その制度を参考につくられたのが、確定拠出年金「日本版401k」とも言われる年金制度です。2001年(平成13年)10月から「確定拠出年金法」の施行によって始められました。確定拠出年金は、企業(または個人)が毎月積み立てるお金を個人が自分の判断で運用していく制度です。企業にとっては、簡単にいえば退職金の意味合いがある場合もあります。会社の退職金を、401k口座に入金するので退職時まで自分で運用してください、ということで仮に運用に失敗しても、企業はその責任を負わないというものです。

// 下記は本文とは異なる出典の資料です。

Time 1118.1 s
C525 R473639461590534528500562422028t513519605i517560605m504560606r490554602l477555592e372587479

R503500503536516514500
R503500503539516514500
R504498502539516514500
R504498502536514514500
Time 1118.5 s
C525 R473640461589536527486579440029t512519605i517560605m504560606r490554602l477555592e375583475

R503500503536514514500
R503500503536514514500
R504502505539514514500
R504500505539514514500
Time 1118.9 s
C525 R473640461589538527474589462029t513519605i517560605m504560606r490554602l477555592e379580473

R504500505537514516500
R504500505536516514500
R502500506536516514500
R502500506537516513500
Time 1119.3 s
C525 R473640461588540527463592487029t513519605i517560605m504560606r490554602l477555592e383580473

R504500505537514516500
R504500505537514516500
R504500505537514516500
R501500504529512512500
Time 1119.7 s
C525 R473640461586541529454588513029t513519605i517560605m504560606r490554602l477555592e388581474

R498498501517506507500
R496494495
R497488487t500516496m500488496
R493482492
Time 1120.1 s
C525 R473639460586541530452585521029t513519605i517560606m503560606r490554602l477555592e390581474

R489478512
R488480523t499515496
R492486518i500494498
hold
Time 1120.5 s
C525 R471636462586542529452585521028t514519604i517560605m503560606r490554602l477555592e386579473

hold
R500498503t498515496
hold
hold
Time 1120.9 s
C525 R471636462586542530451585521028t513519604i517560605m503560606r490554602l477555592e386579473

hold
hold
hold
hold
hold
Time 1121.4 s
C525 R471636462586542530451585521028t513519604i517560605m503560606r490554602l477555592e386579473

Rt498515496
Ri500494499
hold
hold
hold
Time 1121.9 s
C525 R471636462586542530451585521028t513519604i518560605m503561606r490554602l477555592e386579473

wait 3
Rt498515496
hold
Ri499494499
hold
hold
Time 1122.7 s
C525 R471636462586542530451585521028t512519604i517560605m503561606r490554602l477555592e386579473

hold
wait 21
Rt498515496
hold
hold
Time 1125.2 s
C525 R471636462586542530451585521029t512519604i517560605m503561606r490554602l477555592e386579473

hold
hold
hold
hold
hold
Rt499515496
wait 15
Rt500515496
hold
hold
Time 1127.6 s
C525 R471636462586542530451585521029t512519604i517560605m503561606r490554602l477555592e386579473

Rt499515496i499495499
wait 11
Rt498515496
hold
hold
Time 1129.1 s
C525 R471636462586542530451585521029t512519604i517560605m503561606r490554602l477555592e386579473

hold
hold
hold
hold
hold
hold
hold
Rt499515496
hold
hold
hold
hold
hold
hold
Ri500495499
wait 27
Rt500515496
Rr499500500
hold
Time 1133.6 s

このため企業における確定拠出型年金は、「自己責任型の年金」と呼ばれることもあります。現在、企業型の確定拠出年金には約1万5,000社、450万人ほどが加入しています。

 

加入資格と拠出の限度額

個人型

・20歳以上60歳未満の自営業者とその家族、また学生など

→月額68000円まで拠出可能

※ただし、国民年金保険料を免除している方は加入できません。

 

企業型

・60歳未満の厚生年金保険の被保険者

→月額23000円まで拠出可能

 

 

メリット・デメリット

税制優遇

確定拠出年金の最大のメリットは、税制面での優遇にあります。まず掛金については、拠出した段階では所得税がかかりません。加えて支払った掛金の全額が所得控除の対象となり、所得税・住民税も軽減されます。このように、優れた税制優遇があるのが、確定拠出年金の特長です。

 

年金資産を継続的に利用できる

確定拠出年金では、毎月の掛金が、加入者ごとに設けられた専用口座で管理されます。口座ごと転職先の企業に持ち運んで、そこでの成果を継続して運用することができます。

 

デメリット、注意点としてあるのは、やはりある程度のリスクがあるという点です。支給された資金を運用するわけですから、場合によっては元本割れるになる可能性もあります。もちろん、運用の方法は選ぶこともできますが、リスクの低い方法はリターンも低い可能性が高いところが難点です。ただし、確定給付年金にリスクがないわけでもありません。例えば、さきごろAIJ投資顧問の試算消失問題が大きく騒がれていましたが、

また、個人型の確定拠出年金の場合ですと、運営において手数料等の費用が必要になることがデメリットです。国民年金基金連合会の事務費として、開始時に2,300円、毎月の掛金からも100円ずつを払わなければなりません。その他にも手数料等で思った以上に費用がかかる可能性もありますので、要注意です。

 

 以上が確定拠出型年金についての概要です。これまで書いてきたように、公的年金が受給年齢の引き上げや、積立金の枯渇が懸念されていることを考えると、このような私的年金というのは場合によっては強い味方になる可能性があるように思いました。自身で投資の内容を決めたり、制度もちょっと複雑だったりというところはありますが、今後自身でももっと勉強をしながら、このブログでご紹介をしていきます。